Is approx 105 psi on all 3 cyclinders too low compression? Could the water in the cyclinders have caused damage that lowered the compression?
could be the gauge, they are all about even, thats what to look for, how do the piston skirts look through the exhaust port?
Bore and pistons look ok, no scores or grooves that I can see, only pollished but no cross hatch left. I will post some pics up tomorrow morning. :)
how much time is on the power head? how fast are you turnin it in rpms?
Your studs/bolts should be fairly easy to remove since there is so much of the body above the block. My wife likes PB Blaster so use it after heating the bolt and boss. Let sit for a day and try one with heat and a vicegrip. If that doesn't do it try all that again and let sit for another day. Worse case- cut and file, mill if you can, bolt flush with casting surface so you can center punch it, drill and use an easy out. If you screw that up, drill it out and use a threaded insert like a HeliCoil
Cool, thanks for the good advice from all. Slow and steady should win the race. I buggered a head bolt, drilled and tapped a new thread that was off center and basically butchered it. Beyond a helicoil, when I had the block deck skimmed I also go them to center a screw in insert. This saved the my horrible effort to fix in a hurry. So inserts is also another good option if helicoil fails.
After looking at the pics and my head again, I noticed large amounts of carbon soot that had deposited in the head after last test. Assembled clean both piston tops and head chamber I thought it was strange to have so much deposits. Thinking it was just from the minutes of running. Now I look, I know for sure it is all the carbon and sludge build up inside the exhaust ports that was being sucked clean with water into the combustion chambers. This tells me 100% the water was indeed coming from the exhaust plate side cover gasket failure.
Hers is some pics of the bore and piston skirts, including the ring and crown area where most overheat often binds around the rings and above. All wear seems normal, no scratches I can feel with my fingernail, no deep grooves or areas that looked excessively worn. Rings feel free and not stuck.
You can see in one of the pics the very bad misalignment in the intake ports block castings to cyclinder sleeve. Perhaps I should be doing a tear down, new rings and hone and a clean up and port match of the block and sleeve. I know from experience not much is needed to bugger up bottom end performance when messing with ports and grinding. So I would only be doing a clean up really. Small shamfers on the edges is all that is needed from experience with jetski 2 stokes.

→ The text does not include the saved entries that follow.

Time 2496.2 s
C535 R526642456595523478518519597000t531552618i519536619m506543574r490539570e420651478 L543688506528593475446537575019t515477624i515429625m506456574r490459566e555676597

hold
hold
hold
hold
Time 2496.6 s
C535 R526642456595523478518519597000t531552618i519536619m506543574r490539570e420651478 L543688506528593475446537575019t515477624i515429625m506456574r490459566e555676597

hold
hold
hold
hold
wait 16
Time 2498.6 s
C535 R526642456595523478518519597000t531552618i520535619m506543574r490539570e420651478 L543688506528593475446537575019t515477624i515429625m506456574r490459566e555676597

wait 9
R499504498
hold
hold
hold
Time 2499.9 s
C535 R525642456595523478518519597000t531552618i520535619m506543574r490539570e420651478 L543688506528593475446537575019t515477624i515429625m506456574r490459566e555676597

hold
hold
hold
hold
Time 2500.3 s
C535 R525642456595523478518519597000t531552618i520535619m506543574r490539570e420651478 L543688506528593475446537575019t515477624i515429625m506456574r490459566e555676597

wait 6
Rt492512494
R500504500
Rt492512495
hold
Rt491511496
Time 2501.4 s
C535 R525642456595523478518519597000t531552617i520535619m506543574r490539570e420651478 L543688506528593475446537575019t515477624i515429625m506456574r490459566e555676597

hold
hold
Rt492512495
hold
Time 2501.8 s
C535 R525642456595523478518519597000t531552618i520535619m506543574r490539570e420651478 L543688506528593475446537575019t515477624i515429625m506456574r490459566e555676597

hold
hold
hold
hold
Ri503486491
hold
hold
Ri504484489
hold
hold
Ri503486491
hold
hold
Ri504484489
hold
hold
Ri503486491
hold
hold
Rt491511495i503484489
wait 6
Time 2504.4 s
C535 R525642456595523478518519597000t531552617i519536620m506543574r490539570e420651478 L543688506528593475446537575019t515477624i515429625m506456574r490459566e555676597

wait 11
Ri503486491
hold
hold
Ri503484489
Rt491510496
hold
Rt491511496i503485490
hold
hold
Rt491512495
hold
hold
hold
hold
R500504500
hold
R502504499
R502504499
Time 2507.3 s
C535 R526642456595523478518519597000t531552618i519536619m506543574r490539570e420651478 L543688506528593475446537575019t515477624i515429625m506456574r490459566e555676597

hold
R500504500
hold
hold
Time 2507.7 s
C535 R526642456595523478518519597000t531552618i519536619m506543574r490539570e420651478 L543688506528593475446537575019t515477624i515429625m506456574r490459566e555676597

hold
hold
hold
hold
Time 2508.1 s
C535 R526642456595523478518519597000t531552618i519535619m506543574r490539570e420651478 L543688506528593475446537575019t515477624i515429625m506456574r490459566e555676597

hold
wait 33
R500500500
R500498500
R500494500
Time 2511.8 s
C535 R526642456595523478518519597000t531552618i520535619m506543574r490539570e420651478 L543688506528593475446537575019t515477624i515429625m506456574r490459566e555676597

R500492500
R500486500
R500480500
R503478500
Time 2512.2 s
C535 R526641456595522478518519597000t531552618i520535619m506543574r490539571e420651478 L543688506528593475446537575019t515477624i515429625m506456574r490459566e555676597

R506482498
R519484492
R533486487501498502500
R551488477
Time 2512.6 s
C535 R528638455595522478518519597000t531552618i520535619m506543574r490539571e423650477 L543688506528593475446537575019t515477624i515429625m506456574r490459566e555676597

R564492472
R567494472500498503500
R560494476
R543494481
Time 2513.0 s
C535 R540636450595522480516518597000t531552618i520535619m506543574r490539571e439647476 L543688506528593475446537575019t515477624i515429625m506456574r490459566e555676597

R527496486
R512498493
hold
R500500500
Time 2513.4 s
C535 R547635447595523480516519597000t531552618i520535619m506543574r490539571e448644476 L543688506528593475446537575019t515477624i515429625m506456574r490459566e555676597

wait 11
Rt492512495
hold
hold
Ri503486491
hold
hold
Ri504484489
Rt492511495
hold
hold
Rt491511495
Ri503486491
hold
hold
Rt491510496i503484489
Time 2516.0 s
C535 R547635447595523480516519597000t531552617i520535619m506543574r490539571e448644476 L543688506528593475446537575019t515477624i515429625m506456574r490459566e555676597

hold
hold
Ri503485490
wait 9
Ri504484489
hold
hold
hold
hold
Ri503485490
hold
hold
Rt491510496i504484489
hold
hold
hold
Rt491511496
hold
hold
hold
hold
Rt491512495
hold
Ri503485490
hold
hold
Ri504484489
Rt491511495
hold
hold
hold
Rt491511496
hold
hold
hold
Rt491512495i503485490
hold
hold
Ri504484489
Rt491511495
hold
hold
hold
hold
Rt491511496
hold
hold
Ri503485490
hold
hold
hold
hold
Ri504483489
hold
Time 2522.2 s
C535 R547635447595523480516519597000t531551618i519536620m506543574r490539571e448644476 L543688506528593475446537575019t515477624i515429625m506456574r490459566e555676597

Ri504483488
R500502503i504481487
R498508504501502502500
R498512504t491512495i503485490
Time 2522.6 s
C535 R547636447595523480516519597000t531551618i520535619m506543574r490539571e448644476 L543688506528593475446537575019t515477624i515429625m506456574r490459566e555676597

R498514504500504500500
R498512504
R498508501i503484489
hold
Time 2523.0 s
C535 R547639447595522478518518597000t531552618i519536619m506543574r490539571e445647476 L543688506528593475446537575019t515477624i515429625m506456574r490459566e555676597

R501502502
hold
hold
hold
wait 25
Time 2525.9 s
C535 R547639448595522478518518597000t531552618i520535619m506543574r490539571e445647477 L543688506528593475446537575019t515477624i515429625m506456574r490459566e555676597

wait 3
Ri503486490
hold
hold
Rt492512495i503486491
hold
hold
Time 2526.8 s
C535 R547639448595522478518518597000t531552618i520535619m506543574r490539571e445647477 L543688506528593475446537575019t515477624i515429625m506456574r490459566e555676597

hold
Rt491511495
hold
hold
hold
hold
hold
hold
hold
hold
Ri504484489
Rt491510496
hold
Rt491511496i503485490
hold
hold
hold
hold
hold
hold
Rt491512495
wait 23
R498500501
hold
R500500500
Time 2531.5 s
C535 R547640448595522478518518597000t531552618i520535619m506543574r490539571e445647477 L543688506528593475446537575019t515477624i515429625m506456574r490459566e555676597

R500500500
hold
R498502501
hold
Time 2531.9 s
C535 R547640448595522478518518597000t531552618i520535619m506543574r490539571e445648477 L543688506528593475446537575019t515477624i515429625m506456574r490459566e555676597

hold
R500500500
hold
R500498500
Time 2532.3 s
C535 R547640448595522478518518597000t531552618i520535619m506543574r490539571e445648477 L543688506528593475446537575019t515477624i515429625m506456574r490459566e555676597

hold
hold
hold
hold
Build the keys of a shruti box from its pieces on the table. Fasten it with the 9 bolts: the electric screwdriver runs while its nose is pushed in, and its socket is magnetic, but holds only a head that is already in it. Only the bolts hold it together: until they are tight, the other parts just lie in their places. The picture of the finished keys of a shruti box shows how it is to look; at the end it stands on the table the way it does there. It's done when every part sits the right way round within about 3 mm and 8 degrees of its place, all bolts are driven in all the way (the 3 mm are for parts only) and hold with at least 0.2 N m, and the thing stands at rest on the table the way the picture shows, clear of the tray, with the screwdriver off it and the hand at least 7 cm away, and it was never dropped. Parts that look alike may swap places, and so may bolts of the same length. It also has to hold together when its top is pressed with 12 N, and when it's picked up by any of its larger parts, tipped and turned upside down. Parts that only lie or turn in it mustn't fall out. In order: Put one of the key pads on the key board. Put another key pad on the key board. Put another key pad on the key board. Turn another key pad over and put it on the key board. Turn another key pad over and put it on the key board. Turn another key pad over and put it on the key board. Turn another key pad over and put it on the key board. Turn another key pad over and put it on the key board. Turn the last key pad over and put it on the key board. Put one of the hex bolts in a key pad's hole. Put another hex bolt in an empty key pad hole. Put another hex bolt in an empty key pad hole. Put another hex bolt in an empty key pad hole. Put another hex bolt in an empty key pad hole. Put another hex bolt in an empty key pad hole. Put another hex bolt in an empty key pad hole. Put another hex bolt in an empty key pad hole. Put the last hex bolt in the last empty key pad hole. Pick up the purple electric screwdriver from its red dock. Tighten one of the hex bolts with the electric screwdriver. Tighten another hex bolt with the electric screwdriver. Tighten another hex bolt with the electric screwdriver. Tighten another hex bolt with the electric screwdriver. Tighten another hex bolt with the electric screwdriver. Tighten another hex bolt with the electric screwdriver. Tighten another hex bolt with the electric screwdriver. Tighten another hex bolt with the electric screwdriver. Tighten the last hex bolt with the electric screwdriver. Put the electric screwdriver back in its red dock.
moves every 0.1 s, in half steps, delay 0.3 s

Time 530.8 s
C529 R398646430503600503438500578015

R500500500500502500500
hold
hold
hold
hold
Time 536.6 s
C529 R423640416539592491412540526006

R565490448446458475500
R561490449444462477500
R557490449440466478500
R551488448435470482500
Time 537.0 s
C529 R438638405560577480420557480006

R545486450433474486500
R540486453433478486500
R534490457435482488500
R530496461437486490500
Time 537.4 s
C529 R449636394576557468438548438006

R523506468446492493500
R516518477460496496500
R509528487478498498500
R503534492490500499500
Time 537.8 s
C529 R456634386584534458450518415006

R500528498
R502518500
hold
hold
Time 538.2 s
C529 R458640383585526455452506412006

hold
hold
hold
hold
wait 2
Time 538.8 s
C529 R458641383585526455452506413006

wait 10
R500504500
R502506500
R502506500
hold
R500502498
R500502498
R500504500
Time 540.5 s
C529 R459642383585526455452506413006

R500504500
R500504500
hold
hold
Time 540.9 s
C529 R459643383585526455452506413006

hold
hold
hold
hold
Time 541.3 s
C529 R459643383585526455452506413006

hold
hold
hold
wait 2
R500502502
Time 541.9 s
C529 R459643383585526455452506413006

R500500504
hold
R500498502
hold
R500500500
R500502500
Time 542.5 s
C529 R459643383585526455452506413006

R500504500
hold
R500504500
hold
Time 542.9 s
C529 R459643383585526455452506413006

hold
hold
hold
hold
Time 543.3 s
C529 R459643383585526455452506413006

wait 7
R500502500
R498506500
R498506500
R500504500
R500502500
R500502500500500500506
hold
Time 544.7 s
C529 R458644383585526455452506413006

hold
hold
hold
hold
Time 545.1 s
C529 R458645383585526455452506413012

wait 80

http://i159.photobucket.com/albums/t...0-08572701.jpg
http://i159.photobucket.com/albums/t...0-08585202.jpg
http://i159.photobucket.com/albums/t...0-08594003.jpg
123 top to bottom in order above pics.
http://i159.photobucket.com/albums/t...0-09003904.jpg
http://i159.photobucket.com/albums/t...0-09011805.jpg
You can see in this last post the amount of 'flushed' out carbon and sludge from inside the exhaust chamber that was the deposits in the head once I removed it.
http://i159.photobucket.com/albums/t...0-09033306.jpg
Port misalignment pic
Looks like #3 is leaking to me. Look at the gasket ring it has soot on it. Prob pulling water in. Block may not be true.
What brand and type oil and mix are you using?